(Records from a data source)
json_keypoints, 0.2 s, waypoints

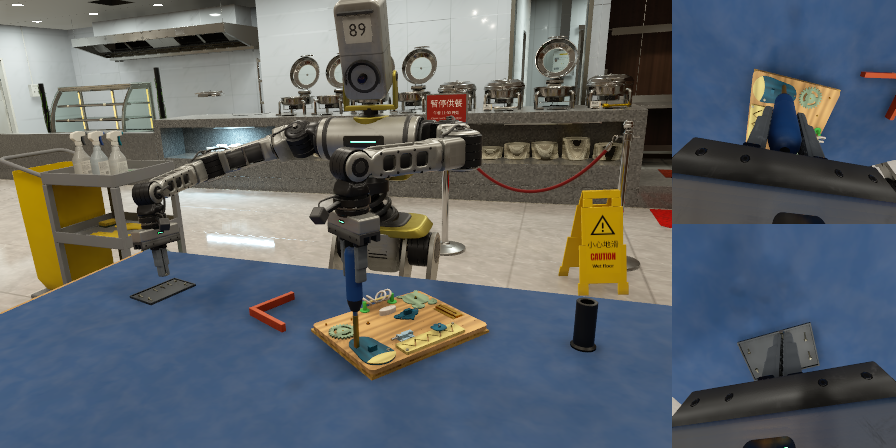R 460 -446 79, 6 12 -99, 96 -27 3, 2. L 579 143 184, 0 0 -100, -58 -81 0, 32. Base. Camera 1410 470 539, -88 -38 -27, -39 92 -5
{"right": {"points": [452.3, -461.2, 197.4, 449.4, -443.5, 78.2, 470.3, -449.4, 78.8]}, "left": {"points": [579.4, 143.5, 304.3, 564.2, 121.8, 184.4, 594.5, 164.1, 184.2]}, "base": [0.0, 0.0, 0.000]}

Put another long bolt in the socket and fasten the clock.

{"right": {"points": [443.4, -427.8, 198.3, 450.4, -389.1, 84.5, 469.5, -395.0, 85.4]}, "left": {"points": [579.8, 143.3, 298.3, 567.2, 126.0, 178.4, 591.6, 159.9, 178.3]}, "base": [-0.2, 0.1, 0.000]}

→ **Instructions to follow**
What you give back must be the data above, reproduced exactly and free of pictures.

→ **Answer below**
json_keypoints, 0.2 s, waypoints

R 460 -446 79, 6 12 -99, 96 -27 3, 2. L 579 143 184, 0 0 -100, -58 -81 0, 32. Base. Camera 1410 470 539, -88 -38 -27, -39 92 -5
{"right": {"points": [452.3, -461.2, 197.4, 449.4, -443.5, 78.2, 470.3, -449.4, 78.8]}, "left": {"points": [579.4, 143.5, 304.3, 564.2, 121.8, 184.4, 594.5, 164.1, 184.2]}, "base": [0.0, 0.0, 0.000]}

Put another long bolt in the socket and fasten the clock.

{"right": {"points": [443.4, -427.8, 198.3, 450.4, -389.1, 84.5, 469.5, -395.0, 85.4]}, "left": {"points": [579.8, 143.3, 298.3, 567.2, 126.0, 178.4, 591.6, 159.9, 178.3]}, "base": [-0.2, 0.1, 0.000]}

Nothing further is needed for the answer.